SOCIALLY ACCEPTABLE?
Legislation prohibiting smoking in most establishments passed in 2005 in Georgia and in 2007 in Tennessee, making the practice less socially acceptable, Dr. Eriksen said. Both laws prohibit smoking in most enclosed areas, except in establishments that always limit patrons by age, such as 21-and-older bars.
For smoker and Dalton, Ga., resident Jeff Stanley, the habit has been hard to break. Even after once quitting for three years, he started again after hanging around co-workers who were smoking, he said.
But he wondered if the economic recession would deter people from smoking cigarettes.
“It may make some people quit because they can’t afford them,” said Mr. Stanley, 45.
Dr. Eriksen said that’s a possibility, but he noted the correlation between lower incomes and higher smoking rates is a powerful one.
“The issue is going to be: Do those two cancel out? As prices go up (will) people have less money to spend on tobacco? Is that going to be a weaker or smaller (effect) than the change in social status?” he said.
In 2007, the Tennessee General Assembly voted to more than triple the cigarette tax from 20 cents to 62 cents per pack.
Georgia has one of the lowest cigarette taxes of all states at 37 cents, Dr. Eriksen said.
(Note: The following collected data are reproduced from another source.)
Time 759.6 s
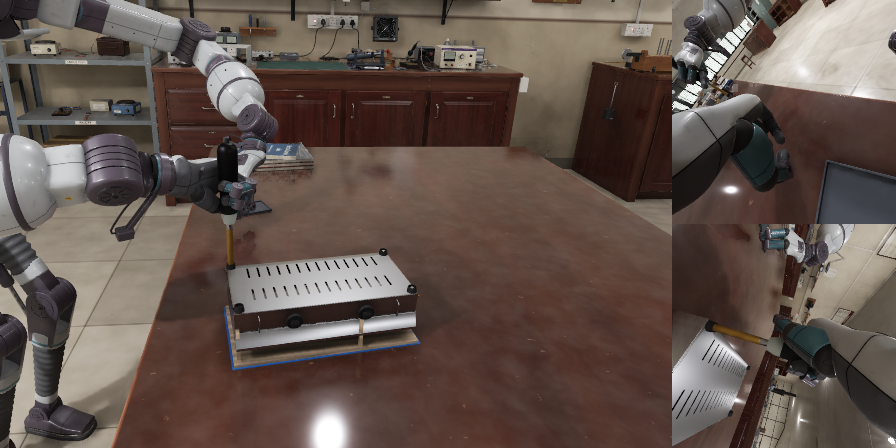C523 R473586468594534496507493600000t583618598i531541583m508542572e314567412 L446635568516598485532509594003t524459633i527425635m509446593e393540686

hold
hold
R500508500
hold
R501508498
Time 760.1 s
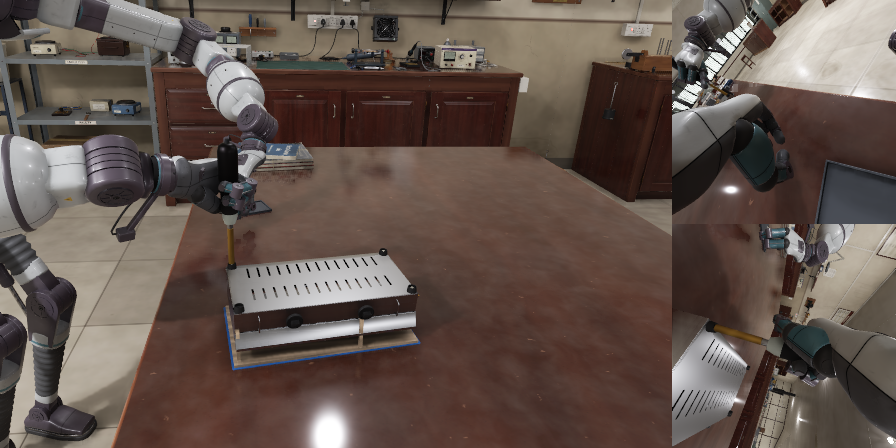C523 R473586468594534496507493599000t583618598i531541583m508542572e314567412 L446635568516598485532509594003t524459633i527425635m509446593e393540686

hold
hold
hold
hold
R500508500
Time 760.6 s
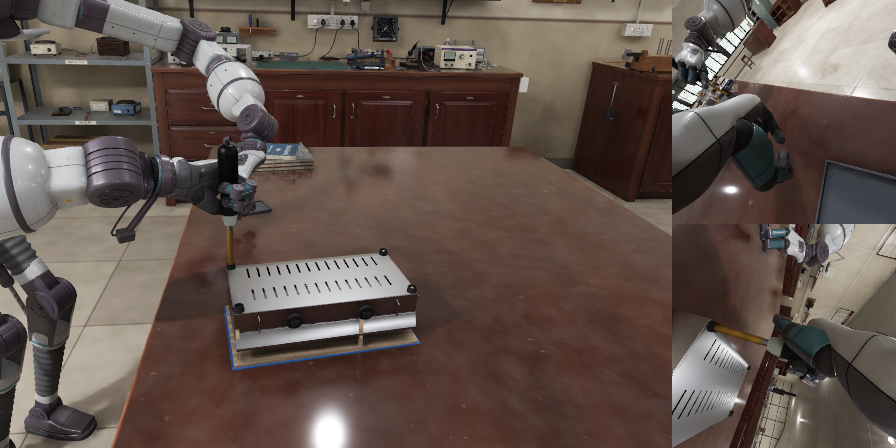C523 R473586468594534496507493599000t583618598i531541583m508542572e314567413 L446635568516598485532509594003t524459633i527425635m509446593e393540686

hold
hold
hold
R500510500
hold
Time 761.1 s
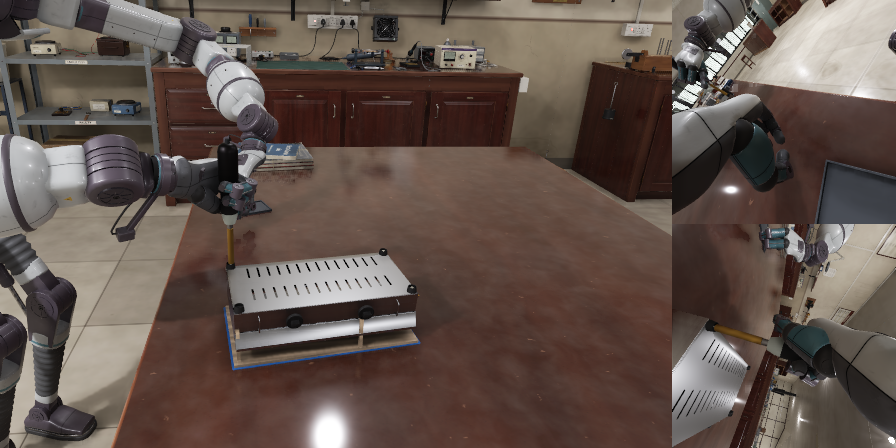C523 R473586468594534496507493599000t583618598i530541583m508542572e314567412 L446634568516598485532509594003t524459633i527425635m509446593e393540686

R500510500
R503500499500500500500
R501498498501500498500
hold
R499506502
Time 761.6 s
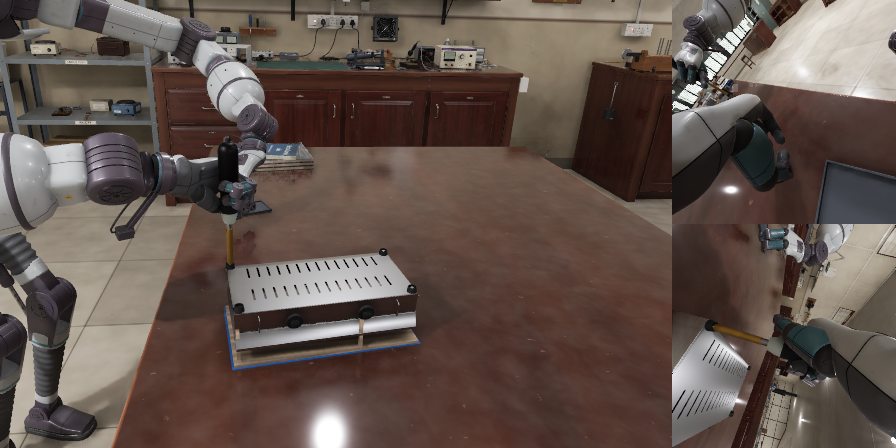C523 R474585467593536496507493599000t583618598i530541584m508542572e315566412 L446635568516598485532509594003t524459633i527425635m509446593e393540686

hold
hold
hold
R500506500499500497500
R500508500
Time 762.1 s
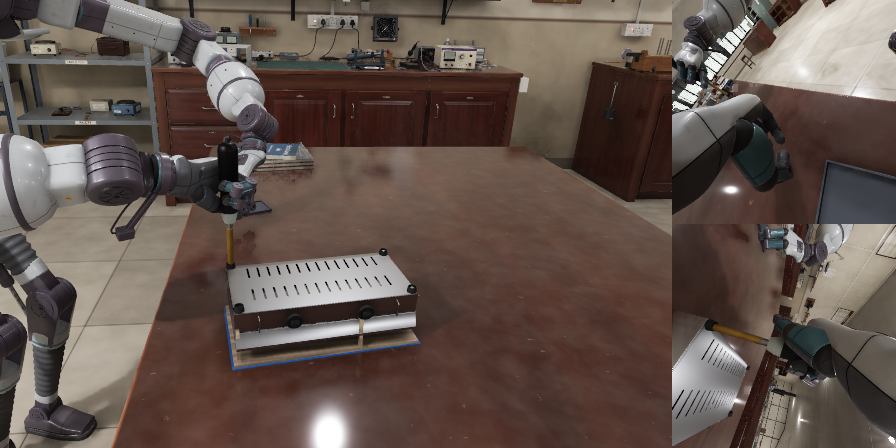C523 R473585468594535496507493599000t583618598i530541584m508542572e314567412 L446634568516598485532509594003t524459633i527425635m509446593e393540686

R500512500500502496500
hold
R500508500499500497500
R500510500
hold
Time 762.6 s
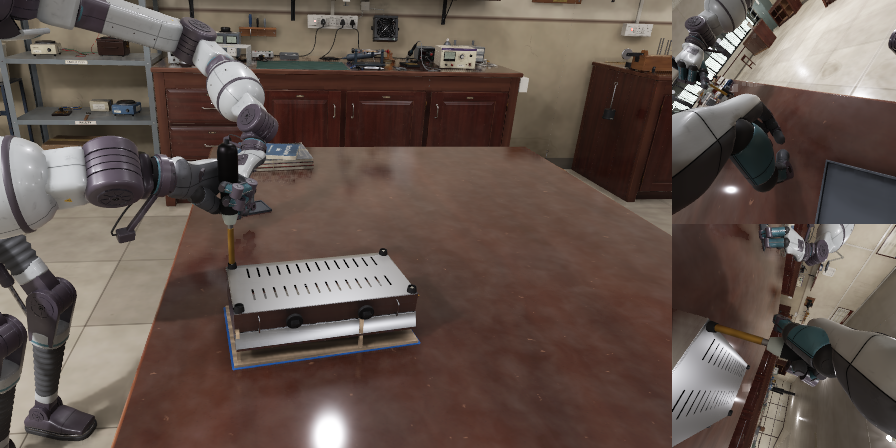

A proposed $1 cigarette tax increase, which he said would raise $300 million, never made it out of committee in the state Legislature this year, he said.
Danise Birchfield, community education coordinator at Memorial Home Health in Chattanooga, is a core member of an anonymous support group for smokers trying to quit. Within the past few months, one member who had been tobacco-free for nearly five years started up the habit again, she said. Stress from the economic downturn was a contributor, Ms. Birchfield said.
A cigarette “makes you think that you can cope, emotionally,” she said. “We did lose a couple of people due to stress and starting back.”
Those trying to quit should not be discouraged if they fall off the wagon, said Amy Carroll, nurse manager at the Catoosa County Health Department.
It often takes multiple tries for a smoker to quit for good, and even taking the step to decide to quit is something to be proud of, she said.
“We know the more times they quit, the more success they will have” in eventually quitting permanently,” she said.